Cabot stock has been under pressure from the 50-day moving average
Cabot Oil & Gas Corporation (NYSE:COG) is trading lower this morning, after receiving a downgrade to "underperform" from "buy" and a price-target cut to $27 from $33 at BofA-Merrill Lynch. This bear note comes just days after crude pushed to fresh highs above the $70-per-barrel mark, mostly due to President Donald Trump's decision to pull the U.S. from the Iran nuclear deal.
The shares so far today are down 1.4% at $22.78. COG has already fallen 23% from its November two-year high of $29.57, and the oil concern continues to struggle to break above the 50-day moving average, which has acted as a stiff ceiling in recent months. Technical traders may also note how the stock topped out just below an intersection of the 50-day and 200-day moving averages -- known as a "death cross" -- back in mid-March.
As such, more negative analyst attention could be in store for COG, with the stock's average 12-month price-target coming in at $29.63 --- an almost 30% premium to current levels. Further, of the 19 brokerage firms following the stock, 13 sport "strong buy" recommendations, leaving the door wide open for more downgrades.
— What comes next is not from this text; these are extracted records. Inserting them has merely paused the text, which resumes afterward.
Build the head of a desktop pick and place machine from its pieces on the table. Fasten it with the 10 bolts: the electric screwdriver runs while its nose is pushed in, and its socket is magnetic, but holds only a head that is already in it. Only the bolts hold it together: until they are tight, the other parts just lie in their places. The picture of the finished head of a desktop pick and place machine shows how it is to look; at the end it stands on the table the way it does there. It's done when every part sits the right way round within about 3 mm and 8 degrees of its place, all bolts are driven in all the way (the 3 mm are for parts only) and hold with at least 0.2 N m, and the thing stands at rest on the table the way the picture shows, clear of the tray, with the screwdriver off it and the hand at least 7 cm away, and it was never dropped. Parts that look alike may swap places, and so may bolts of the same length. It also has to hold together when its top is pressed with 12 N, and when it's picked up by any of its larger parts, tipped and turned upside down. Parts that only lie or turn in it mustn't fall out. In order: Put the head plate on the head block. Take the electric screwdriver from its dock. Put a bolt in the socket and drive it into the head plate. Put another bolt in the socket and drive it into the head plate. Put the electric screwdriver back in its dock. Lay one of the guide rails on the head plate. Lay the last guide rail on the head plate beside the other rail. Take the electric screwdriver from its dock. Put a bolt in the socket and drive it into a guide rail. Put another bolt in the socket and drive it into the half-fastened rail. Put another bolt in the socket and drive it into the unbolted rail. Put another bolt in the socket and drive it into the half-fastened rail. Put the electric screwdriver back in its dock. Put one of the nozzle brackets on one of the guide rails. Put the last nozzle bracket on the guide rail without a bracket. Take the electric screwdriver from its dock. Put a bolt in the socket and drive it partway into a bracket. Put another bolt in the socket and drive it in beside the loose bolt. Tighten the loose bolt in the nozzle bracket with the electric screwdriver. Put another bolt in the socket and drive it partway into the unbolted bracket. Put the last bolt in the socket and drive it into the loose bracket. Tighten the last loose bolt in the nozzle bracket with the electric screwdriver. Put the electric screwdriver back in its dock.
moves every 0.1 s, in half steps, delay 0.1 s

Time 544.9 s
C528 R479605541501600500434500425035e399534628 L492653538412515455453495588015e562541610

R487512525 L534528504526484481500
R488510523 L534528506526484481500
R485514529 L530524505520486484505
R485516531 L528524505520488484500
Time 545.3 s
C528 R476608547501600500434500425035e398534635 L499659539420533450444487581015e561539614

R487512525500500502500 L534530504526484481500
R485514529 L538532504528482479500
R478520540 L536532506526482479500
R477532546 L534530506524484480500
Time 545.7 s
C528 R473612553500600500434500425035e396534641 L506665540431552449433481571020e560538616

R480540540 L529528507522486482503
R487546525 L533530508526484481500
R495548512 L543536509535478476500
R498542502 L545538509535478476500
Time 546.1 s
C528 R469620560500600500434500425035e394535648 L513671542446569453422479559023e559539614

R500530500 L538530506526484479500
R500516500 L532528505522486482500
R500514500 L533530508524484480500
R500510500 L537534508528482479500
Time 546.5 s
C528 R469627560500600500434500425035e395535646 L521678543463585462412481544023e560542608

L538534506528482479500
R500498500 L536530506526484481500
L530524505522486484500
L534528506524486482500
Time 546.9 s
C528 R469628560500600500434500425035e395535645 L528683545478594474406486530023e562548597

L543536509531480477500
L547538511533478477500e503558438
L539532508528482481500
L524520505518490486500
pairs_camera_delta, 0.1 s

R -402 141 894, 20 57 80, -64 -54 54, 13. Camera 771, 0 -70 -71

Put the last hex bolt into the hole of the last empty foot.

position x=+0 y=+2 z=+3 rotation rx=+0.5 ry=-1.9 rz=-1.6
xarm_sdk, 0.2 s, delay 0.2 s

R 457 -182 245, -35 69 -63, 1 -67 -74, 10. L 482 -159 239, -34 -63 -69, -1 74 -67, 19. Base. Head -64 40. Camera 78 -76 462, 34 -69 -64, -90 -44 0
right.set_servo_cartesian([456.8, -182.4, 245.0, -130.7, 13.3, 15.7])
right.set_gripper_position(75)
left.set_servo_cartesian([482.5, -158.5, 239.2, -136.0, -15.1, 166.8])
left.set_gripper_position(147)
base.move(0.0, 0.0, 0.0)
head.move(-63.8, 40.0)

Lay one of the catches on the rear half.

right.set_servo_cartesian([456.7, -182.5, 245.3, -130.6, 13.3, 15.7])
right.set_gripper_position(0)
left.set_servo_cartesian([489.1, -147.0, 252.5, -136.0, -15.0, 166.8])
Elsewhere, data from the International Securities Exchange (ISE), Chicago Board Options Exchange (CBOE), and NASDAQ OMX PHLX (PHLX) shows the security with a 10-day call/put volume ratio of 25.22, ranking in the 76th annual percentile. This suggests calls have been purchased over puts at a much faster-than-usual clip during the past two weeks.
Echoing this, the stock's Schaeffer's put/call open interest ratio (SOIR) of 0.10 ranks in the low 1st percentile of its annual range. This suggests that speculative players have rarely been more heavily skewed toward calls over puts, looking at options that expire in the next three months.